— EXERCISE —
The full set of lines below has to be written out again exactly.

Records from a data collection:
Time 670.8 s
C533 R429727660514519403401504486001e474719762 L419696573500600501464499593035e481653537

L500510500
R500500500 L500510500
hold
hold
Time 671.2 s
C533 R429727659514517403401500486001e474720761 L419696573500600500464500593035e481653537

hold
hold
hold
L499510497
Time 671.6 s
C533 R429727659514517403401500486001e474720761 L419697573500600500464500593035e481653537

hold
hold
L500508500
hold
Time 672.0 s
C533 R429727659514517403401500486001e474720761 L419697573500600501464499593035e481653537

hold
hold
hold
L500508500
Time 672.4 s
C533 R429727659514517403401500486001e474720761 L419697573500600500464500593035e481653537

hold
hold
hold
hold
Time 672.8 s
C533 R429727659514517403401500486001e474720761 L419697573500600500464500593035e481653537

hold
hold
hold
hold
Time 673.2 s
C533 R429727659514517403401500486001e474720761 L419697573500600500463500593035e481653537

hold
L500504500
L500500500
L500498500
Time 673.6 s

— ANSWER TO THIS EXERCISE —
Time 670.8 s
C533 R429727660514519403401504486001e474719762 L419696573500600501464499593035e481653537

L500510500
R500500500 L500510500
hold
hold
Time 671.2 s
C533 R429727659514517403401500486001e474720761 L419696573500600500464500593035e481653537

hold
hold
hold
L499510497
Time 671.6 s
C533 R429727659514517403401500486001e474720761 L419697573500600500464500593035e481653537

hold
hold
L500508500
hold
Time 672.0 s
C533 R429727659514517403401500486001e474720761 L419697573500600501464499593035e481653537

hold
hold
hold
L500508500
Time 672.4 s
C533 R429727659514517403401500486001e474720761 L419697573500600500464500593035e481653537

hold
hold
hold
hold
Time 672.8 s
C533 R429727659514517403401500486001e474720761 L419697573500600500464500593035e481653537

hold
hold
hold
hold
Time 673.2 s
C533 R429727659514517403401500486001e474720761 L419697573500600500463500593035e481653537

hold
L500504500
L500500500
L500498500
Time 673.6 s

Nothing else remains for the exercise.